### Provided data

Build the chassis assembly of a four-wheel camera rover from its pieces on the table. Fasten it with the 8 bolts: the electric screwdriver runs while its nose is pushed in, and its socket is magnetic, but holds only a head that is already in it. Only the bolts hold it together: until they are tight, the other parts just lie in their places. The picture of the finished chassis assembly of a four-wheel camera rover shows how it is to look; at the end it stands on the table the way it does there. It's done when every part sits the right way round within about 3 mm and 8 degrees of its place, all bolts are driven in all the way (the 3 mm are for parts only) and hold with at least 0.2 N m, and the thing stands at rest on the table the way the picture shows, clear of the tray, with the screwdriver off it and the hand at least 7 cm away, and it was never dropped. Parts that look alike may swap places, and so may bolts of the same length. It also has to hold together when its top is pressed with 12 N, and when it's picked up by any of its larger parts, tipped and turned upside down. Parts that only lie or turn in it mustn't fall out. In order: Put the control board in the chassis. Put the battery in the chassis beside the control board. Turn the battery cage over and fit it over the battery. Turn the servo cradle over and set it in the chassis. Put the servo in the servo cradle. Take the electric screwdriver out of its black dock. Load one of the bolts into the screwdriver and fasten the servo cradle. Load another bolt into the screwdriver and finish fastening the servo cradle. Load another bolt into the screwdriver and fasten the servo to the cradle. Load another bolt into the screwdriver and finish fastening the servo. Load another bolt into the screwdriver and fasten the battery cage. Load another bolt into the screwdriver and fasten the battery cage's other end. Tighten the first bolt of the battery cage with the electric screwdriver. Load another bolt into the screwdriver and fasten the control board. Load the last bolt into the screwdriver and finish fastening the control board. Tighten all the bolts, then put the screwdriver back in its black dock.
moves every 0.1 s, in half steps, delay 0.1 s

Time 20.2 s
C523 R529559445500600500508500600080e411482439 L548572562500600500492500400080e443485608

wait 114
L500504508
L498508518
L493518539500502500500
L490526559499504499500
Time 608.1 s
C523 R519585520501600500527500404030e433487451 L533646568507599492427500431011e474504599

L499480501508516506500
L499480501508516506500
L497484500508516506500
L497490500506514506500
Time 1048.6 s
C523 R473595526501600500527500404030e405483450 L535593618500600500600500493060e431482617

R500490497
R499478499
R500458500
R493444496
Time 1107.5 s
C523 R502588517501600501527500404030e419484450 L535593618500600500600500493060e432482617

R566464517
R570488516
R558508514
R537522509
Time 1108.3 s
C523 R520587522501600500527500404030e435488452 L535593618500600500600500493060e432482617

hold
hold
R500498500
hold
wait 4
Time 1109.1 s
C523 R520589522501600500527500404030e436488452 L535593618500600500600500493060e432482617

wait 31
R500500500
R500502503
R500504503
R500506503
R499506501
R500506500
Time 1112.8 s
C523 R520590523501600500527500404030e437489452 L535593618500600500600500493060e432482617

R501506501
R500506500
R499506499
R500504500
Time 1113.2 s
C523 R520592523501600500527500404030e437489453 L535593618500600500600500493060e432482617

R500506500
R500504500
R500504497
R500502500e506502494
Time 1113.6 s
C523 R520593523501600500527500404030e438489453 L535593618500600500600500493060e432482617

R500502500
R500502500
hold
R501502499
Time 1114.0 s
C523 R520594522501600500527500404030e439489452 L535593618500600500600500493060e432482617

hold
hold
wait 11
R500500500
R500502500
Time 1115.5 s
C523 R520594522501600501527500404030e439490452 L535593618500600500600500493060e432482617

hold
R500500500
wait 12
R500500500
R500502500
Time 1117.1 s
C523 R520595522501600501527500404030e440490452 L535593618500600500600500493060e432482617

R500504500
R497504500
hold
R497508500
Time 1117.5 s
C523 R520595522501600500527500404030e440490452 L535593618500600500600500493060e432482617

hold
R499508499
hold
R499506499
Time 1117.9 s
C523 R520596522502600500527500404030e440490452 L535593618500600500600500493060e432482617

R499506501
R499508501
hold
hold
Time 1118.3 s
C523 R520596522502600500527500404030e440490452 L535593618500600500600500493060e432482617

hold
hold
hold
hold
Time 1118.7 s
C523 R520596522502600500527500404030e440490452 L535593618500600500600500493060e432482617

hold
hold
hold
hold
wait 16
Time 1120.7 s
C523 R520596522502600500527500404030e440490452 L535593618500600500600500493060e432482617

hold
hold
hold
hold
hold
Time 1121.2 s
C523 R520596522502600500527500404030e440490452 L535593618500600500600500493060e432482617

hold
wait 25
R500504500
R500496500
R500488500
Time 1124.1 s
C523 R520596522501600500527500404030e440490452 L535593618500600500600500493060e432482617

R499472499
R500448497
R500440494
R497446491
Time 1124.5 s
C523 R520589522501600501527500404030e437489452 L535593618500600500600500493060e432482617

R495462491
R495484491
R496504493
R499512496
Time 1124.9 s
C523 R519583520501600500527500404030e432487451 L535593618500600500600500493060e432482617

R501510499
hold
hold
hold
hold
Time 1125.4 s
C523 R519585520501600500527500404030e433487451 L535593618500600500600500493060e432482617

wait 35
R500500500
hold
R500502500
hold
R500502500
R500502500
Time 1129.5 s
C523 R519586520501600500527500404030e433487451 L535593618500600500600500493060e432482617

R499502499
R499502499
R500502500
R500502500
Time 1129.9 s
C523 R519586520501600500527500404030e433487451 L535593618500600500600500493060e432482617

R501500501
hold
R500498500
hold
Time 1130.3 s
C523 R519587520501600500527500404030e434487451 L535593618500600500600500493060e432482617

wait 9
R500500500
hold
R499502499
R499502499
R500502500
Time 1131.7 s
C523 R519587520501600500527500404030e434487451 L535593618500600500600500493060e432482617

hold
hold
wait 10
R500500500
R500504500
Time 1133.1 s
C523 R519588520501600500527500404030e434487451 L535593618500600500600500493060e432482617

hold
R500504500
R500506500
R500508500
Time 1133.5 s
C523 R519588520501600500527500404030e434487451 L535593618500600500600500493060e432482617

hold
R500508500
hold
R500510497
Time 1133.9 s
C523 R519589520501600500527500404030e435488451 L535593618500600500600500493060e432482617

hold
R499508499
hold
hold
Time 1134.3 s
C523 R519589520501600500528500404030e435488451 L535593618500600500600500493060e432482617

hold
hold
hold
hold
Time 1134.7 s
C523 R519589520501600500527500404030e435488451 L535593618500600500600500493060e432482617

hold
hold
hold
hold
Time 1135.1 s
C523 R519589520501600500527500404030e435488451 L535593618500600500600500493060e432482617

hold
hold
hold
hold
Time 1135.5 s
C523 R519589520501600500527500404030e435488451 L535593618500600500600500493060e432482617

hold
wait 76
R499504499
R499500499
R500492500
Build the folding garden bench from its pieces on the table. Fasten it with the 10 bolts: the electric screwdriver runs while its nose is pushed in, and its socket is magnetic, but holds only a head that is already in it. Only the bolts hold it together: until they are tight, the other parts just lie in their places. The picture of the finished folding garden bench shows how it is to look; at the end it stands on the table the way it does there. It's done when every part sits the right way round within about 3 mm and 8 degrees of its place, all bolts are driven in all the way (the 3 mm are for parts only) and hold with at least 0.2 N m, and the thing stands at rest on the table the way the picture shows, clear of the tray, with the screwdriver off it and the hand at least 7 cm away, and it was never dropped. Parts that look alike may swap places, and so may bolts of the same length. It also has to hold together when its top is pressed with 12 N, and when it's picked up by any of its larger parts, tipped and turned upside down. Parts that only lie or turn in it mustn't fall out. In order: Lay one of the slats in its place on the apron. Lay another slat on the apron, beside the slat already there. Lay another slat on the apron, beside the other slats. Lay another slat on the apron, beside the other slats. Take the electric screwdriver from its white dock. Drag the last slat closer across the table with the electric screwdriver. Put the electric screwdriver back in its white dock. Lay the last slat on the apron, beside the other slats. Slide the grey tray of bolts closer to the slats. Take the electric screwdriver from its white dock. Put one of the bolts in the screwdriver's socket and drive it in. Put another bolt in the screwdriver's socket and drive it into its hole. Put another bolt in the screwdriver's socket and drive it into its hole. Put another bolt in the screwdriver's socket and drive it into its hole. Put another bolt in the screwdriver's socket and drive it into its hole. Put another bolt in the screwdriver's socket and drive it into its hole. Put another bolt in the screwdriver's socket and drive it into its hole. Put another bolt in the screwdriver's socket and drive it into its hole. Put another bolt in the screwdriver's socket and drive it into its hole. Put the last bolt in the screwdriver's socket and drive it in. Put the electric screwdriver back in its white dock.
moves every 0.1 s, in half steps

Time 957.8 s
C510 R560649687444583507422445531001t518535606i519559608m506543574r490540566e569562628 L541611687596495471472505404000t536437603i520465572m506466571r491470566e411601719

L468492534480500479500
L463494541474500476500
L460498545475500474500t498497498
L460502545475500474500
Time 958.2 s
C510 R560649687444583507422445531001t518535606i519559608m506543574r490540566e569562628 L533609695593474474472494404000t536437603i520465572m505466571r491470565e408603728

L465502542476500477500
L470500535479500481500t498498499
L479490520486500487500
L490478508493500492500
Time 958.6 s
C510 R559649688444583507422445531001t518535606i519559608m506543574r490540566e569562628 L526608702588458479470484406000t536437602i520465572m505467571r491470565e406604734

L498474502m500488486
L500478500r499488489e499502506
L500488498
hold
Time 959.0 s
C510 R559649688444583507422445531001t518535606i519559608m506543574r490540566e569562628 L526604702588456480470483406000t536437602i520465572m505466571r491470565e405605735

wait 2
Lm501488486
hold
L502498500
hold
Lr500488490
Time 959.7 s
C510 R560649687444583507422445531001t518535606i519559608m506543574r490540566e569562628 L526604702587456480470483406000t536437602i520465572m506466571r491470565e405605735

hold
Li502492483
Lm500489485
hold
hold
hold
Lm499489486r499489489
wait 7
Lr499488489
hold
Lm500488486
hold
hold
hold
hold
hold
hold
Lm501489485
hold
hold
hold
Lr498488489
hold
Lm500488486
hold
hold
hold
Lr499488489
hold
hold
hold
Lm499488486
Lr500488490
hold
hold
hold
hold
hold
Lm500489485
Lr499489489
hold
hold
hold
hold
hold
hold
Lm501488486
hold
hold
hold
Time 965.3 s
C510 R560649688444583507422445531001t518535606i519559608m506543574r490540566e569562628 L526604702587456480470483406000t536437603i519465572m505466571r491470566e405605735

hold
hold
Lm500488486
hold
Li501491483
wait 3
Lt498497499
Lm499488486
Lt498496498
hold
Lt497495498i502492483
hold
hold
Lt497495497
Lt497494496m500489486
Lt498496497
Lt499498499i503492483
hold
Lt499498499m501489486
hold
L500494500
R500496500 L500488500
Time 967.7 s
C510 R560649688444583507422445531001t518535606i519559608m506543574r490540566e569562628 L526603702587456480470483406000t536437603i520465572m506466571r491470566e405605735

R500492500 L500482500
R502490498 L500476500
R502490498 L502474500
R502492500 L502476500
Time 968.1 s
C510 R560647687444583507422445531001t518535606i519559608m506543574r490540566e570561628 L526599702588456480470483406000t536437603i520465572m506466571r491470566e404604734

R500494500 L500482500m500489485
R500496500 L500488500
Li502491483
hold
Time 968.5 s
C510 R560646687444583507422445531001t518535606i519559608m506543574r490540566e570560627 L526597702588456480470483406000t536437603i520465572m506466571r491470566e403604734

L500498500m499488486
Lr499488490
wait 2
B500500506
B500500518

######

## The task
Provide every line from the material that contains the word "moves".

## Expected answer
moves every 0.1 s, in half steps, delay 0.1 s
moves every 0.1 s, in half steps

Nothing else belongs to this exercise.